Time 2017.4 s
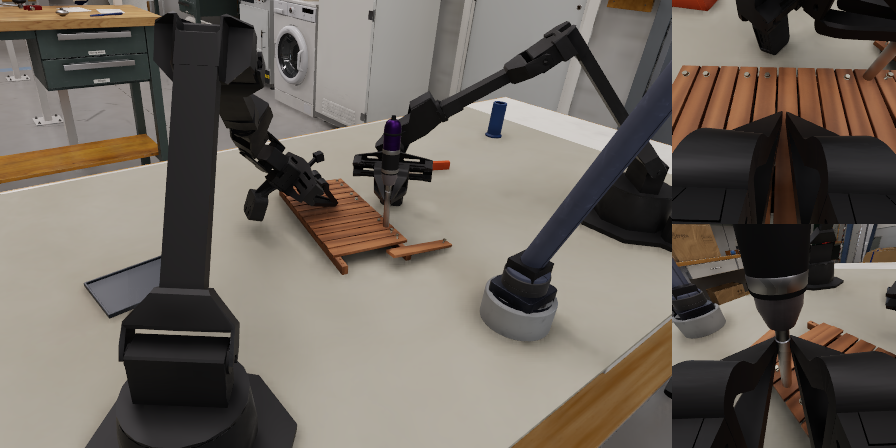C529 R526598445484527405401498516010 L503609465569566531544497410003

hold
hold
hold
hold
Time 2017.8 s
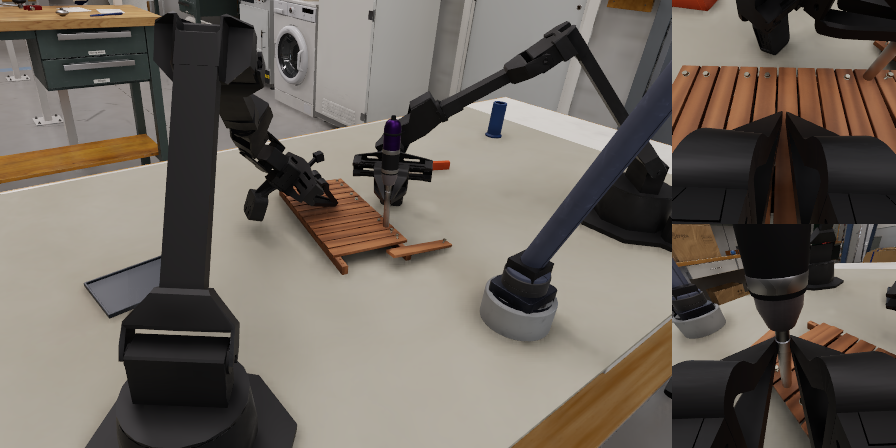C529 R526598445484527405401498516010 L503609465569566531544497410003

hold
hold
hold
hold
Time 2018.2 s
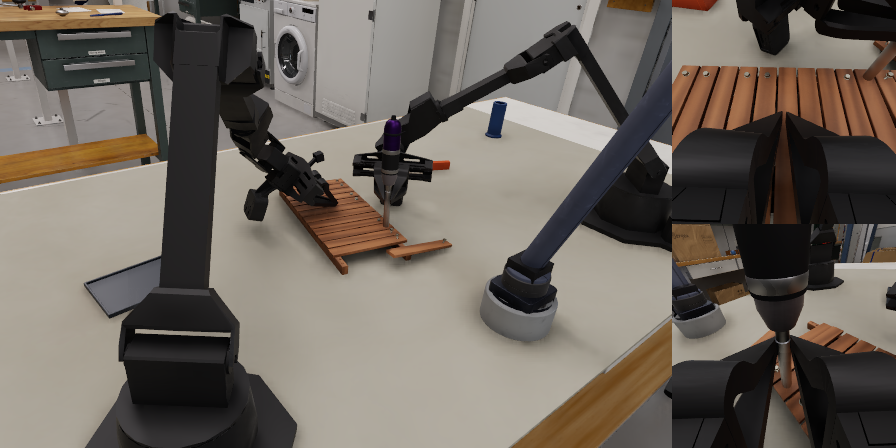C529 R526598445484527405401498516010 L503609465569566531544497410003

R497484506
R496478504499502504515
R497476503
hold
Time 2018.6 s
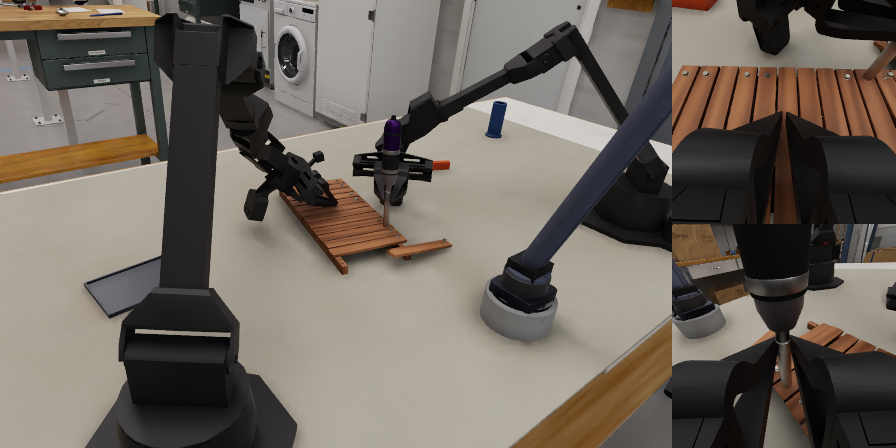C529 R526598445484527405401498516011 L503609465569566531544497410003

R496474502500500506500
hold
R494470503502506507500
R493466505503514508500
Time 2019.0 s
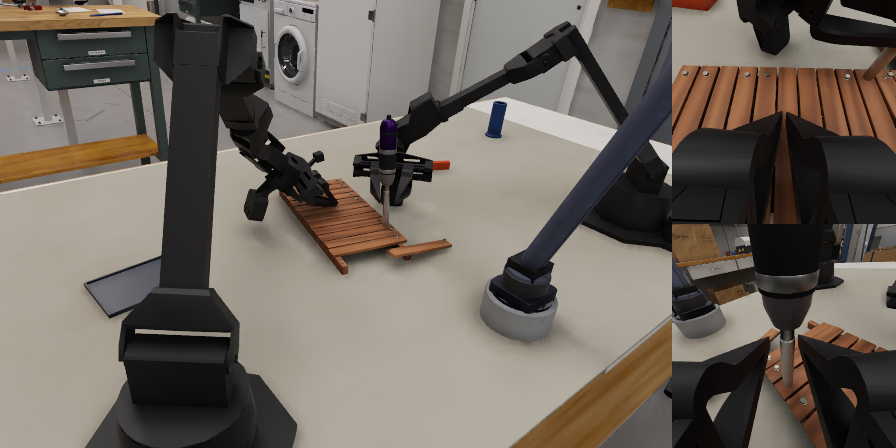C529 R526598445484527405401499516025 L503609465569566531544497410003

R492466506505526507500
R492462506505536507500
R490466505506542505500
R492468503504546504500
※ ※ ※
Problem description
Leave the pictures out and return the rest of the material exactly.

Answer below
Time 2017.4 s
C529 R526598445484527405401498516010 L503609465569566531544497410003

hold
hold
hold
hold
Time 2017.8 s
C529 R526598445484527405401498516010 L503609465569566531544497410003

hold
hold
hold
hold
Time 2018.2 s
C529 R526598445484527405401498516010 L503609465569566531544497410003

R497484506
R496478504499502504515
R497476503
hold
Time 2018.6 s
C529 R526598445484527405401498516011 L503609465569566531544497410003

R496474502500500506500
hold
R494470503502506507500
R493466505503514508500
Time 2019.0 s
C529 R526598445484527405401499516025 L503609465569566531544497410003

R492466506505526507500
R492462506505536507500
R490466505506542505500
R492468503504546504500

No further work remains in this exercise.